Situs Al Imamain Al Hasanain Pusat Kajian Pemikiran dan Budaya Islam

Beberapa penggal kisah Imam Musa Al-Kadhim as

1 Pendapat 05.0 / 5

Pada suatu hari Imam as melewati seorang laki-laki

berkulit hitam yang bermata juling. Beliau

mengucapkan salam kepadanya. Kemudian Imam as

turun  menghampirinya dan mulai bercakap-cakap

cukup lama. Imam as menawarkan dirinya untuk

membantu memenuhi hajatnya, jika dia bersedia.

Salah satu sahabat Imam bertanya: “Wahai putra

Rasulullah, apakah engkau turun hanya untuk ini?

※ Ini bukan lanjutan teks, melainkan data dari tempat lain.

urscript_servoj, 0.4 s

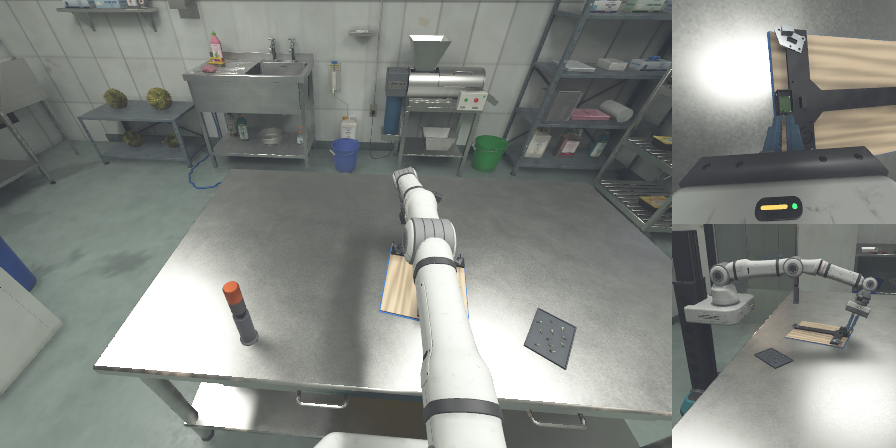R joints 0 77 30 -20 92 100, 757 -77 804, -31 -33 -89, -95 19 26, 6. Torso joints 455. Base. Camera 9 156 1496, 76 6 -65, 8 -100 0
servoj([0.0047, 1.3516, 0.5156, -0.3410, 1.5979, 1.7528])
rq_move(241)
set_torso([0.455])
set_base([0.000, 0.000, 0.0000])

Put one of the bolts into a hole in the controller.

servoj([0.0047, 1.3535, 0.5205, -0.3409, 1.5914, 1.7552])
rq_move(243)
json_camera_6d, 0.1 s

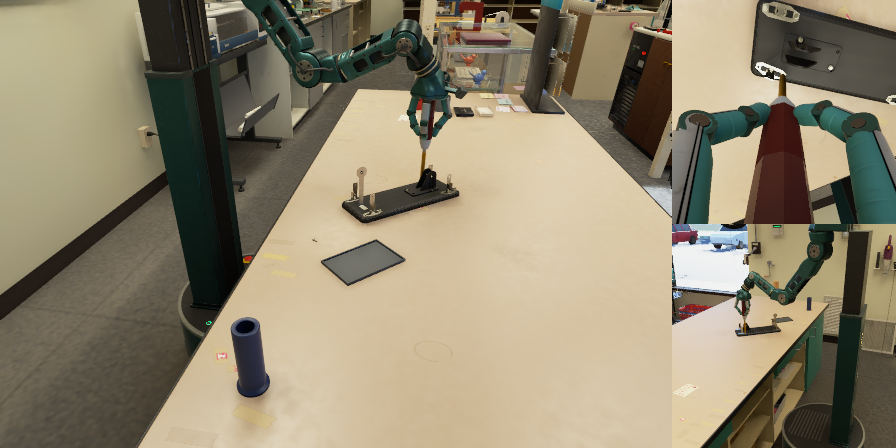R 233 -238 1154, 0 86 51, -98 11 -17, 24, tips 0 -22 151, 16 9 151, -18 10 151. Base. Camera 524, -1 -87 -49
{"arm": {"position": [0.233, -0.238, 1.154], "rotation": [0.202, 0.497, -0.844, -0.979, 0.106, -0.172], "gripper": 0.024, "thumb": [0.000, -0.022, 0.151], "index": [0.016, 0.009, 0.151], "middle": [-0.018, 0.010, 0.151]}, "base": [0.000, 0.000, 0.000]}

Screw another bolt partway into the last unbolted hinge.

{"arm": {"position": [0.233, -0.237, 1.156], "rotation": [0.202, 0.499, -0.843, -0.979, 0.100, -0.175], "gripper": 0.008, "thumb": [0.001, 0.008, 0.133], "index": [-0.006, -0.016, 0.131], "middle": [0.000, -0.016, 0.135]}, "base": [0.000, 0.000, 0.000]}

Kemudian engkau masih menanyakan segala

keperluannya padahal engkau tahu bahwa ia lebih fakir

darimu?” Lalu Imam as menjawab: “Ia adalah salah

seorang hamba Allah swt, saudara seagama,

pengembara di negeri Allah. Allah telah

mengumpulkanku dengannya dalam sebaik-baiknya

ayah yaitu Adam as dan sebaik-baiknya agama yaitu

Islam. Dan mungkin saja suatu hari aku butuh

dengannya maka ia melihatku orang yang rendah hati

setelah kesembonganku.” Kemudian beliau bersyair:

“Kami menyambung hubungan dengan orang yang tidak

layak berhubungan dengan kami. Karena takut tidak

terjalin hubungan pertemanan.”

Salah seorang budak Imam as berkata: “Imam as

sering menangis karena takut kepada Allah swt sampai

wajah sucinya basah dan lembam dari linangan air

matanya.

Hisyam bin Ahmar berkata: “Pada suatu hari aku

berjalan bersama Abu Hasan as di sebagian jalan kota

Madinah. Beliau kemudian turun dari hewan

tunggangannya. Beliau langsung bersujud di atas tanah

sangat lama sekali. Setelah itu beliau mengangkat

kepalanya dan segera menaiki hewan tunggangannya.

Aku kemudian bertanya kepada Imam as: “Wahai

putra Rasulullah, jiwaku menjadi tebusanmu. Mengapa

engkau melakukan sujud sangat lama sekali?” Imam

menjawab: “Aku teringat akan nikmat Allah swt yang

telah dikaruniakan kepadaku. Maka dari itu aku sangat

senang untuk bersyukur kepada-Nya.”

Ibnu Shabagh Al-Maliki berkata: “Imam Musa Al-

Kazhim adalah seorang yang paling banyak beribadah

pada zamannya. Ia adalah orang yang paling alim,

paling dermawan dan paling mulia dari manusia yang

lain. Ia adalah orang yang senantiasa mengunjungi

orang-orang miskin di kota Madinah. Dan

membawakan mereka beberapa uang dirham dan

dirham serta barang-barang yang dibutuhkan ke

rumah-rumah mereka. Sedangkan mereka tidak

mengetahui dari mana datangnya semua itu. Mereka

mengetahui hal itu setelah Imam as wafat.”